Step Event type Captured fields
01 Intake agent.enroll
cert.mint
agent_id, SPIFFE ID, cert thumbprint, expires_at, signing CA fingerprint
02 LLM call llm.call prompt SHA-256, model name, completion tokens, cost, latency_ms, policy decision, decision reason
03 Fraud review claim.fraud_review parent_event_id, fraud_agent_id, outcome enum, reasoning SHA-256
04 Human override human.approve principal_id, dashboard_session_id, override_reason, downstream_action, signature
05 Reassurer ratify reassurer.ratify partner_org_id, sealed_envelope_hash, court_routing_id, dual_write_confirmation_local, dual_write_confirmation_remote
06 Audit export audit.export requester_id, claim_id_filter, time_window, bundle_sha256, anchor_tsa_token

05 Where Cullis ends

The substrate, not the brain.

Compliance with the AI Act is not a single-vendor problem. Cullis is honest about its scope: identity, policy enforcement before the call, and tamper-evident audit. The rest stays where it should: with your data scientists, your MLOps team, and your fairness reviewers.

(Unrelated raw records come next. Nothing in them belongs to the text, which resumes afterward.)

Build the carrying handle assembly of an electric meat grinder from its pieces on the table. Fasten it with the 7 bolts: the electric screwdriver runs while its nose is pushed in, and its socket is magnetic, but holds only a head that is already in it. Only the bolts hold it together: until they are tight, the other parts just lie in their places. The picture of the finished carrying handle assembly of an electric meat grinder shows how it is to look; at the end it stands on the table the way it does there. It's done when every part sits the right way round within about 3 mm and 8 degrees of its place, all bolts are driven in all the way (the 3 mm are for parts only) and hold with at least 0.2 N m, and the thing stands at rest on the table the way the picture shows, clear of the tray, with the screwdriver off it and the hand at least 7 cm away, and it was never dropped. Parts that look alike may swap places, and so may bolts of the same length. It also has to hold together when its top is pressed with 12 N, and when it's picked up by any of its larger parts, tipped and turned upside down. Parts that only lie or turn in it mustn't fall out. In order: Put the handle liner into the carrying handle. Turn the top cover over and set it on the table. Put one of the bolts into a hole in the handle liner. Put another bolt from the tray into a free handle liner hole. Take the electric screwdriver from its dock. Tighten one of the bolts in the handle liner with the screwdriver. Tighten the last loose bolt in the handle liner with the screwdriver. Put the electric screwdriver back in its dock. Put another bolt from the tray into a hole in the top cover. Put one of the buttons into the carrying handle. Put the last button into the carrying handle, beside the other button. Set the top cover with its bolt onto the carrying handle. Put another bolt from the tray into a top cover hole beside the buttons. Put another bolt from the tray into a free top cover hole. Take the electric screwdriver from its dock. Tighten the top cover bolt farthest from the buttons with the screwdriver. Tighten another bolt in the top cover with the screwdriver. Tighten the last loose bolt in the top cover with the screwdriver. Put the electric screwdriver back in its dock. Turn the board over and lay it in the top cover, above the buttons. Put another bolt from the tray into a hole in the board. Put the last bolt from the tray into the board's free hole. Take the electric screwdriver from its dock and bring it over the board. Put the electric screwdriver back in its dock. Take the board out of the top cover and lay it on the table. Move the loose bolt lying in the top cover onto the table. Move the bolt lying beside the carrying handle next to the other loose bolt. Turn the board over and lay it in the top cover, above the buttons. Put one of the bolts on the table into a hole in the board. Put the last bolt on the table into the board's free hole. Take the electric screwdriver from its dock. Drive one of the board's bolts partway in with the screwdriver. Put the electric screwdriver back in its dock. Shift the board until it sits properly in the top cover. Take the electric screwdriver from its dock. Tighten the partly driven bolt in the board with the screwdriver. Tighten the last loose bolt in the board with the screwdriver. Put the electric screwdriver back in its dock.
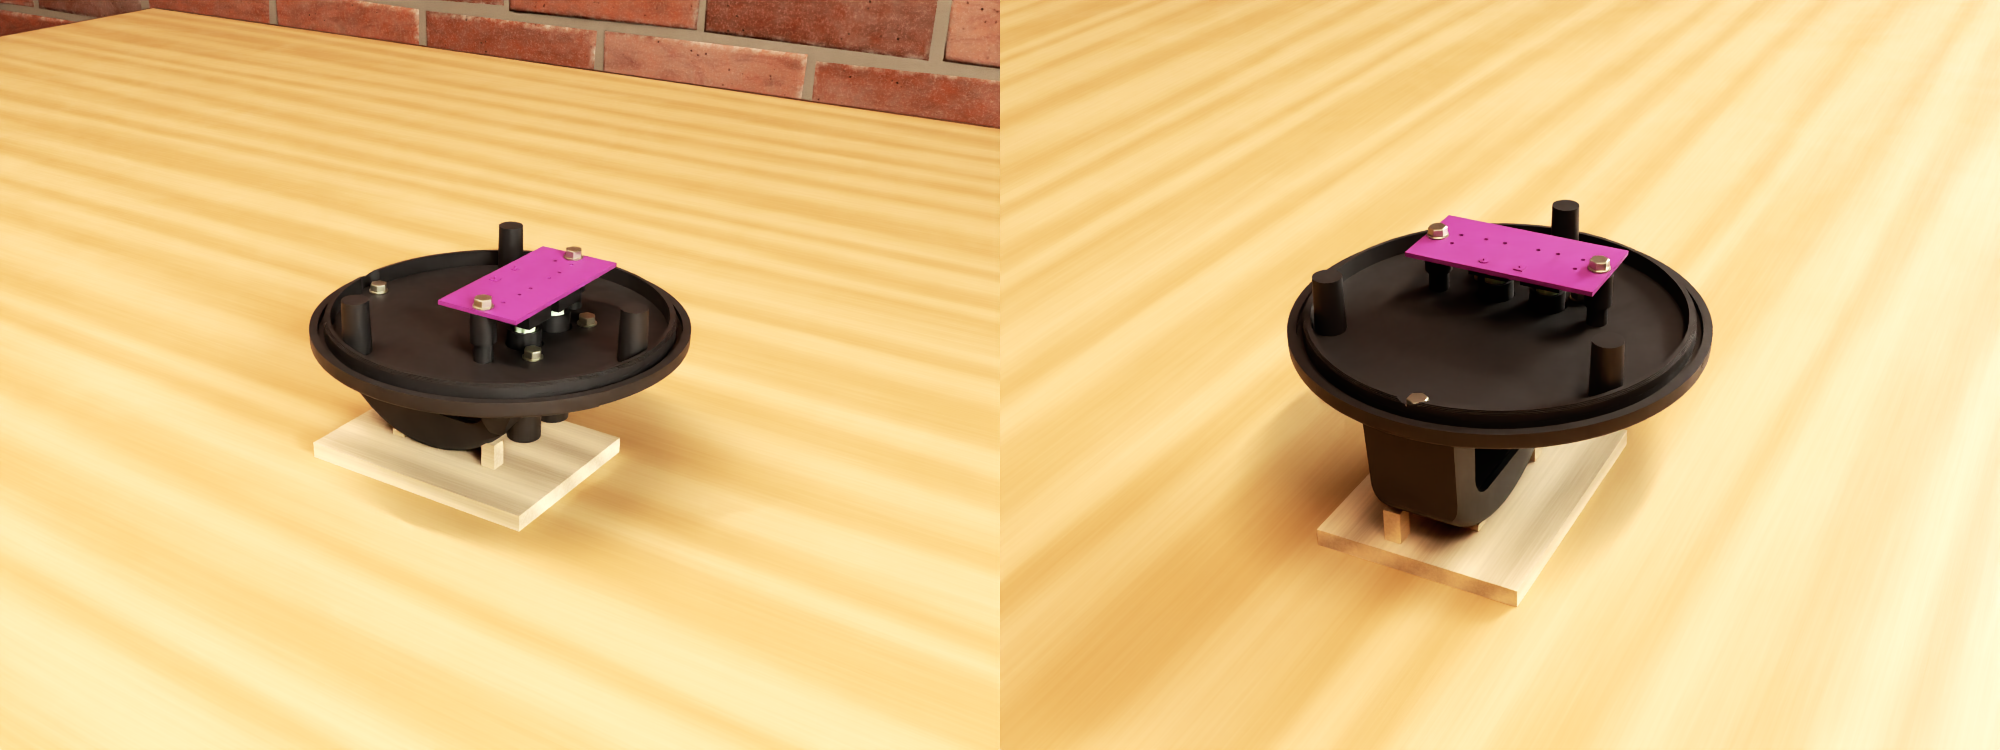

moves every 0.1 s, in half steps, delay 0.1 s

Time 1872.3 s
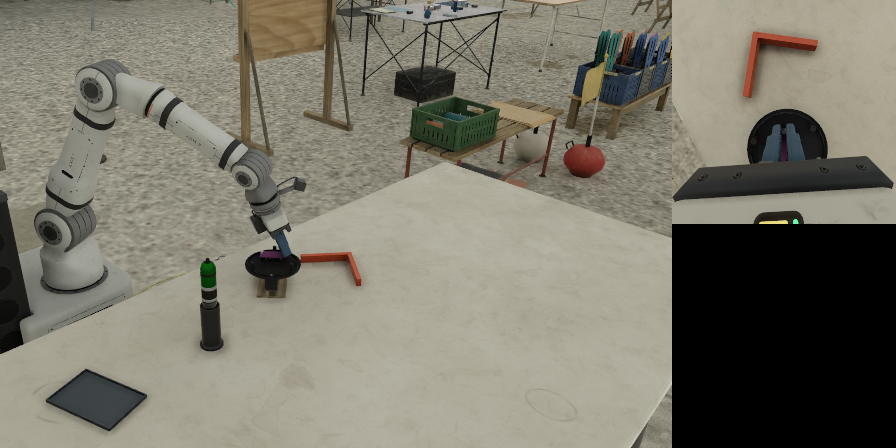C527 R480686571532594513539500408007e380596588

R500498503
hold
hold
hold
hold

  • Does not analyze model bias or fairness across demographic groups. Use Fairlearn, AIF360, Aequitas, or your in-house tooling. Cullis provides the per-decision provenance those tools need to operate on a defensible data set.
  • Does not test model accuracy or calibration. Use your model evaluation pipeline. Cullis records which model ran when, so your evaluation can correlate accuracy drift with audit events.
  • Does not make the policy. The PDP enforces decisions you write (allow/deny rules, scope-based access, rate limits). Cullis runs them; your compliance team designs them.
  • Does not replace the human-in-the-loop requirement. Article 14 of the AI Act mandates human oversight on high-risk systems. Cullis makes the human override evidence trustworthy; it does not remove the human.
  • Does not file regulatory paperwork on your behalf. Conformity assessments, post-market monitoring reports, and incident notifications under Article 73 remain your operational responsibility. Cullis ships the substrate; you write the report.

06 Get started

A 90-day pilot on one BU.

We are looking for two to three insurance design partners in EU for the second half of 2026. The scope is conservative and reversible: one AI lab business unit, five to ten agents in non-production-critical workloads, no SLA. In exchange we ask for a 30-minute fortnightly review call and the willingness to give a verbal reference if the pilot works. No logo, no public quote required.

Scope

One BU, 5-10 agents

Pick one insurance line (motor, life, health, P&C) or one process (claim intake, fraud, pricing). Five to ten agent identities are enough to stress the audit chain without putting production at risk.

Duration

90 days

Long enough to see a real claim lifecycle. Short enough to decide cleanly. Termination clause: 30 days notice, source code escrow included.

Cost

EUR 15-25k all-in

Covers pilot license, onboarding, weekly review cadence, and a Phase-1 external pentest run in parallel by an independent assessor (mediaservice.net or NCC Group). The Letter of Attestation is yours at pilot end.

Output

Decision-ready evidence

A signed audit bundle for ten real claim journeys, a compliance mapping against your in-house AI Act and IDD controls, and a pentest Letter of Attestation. Enough to decide whether to go to production.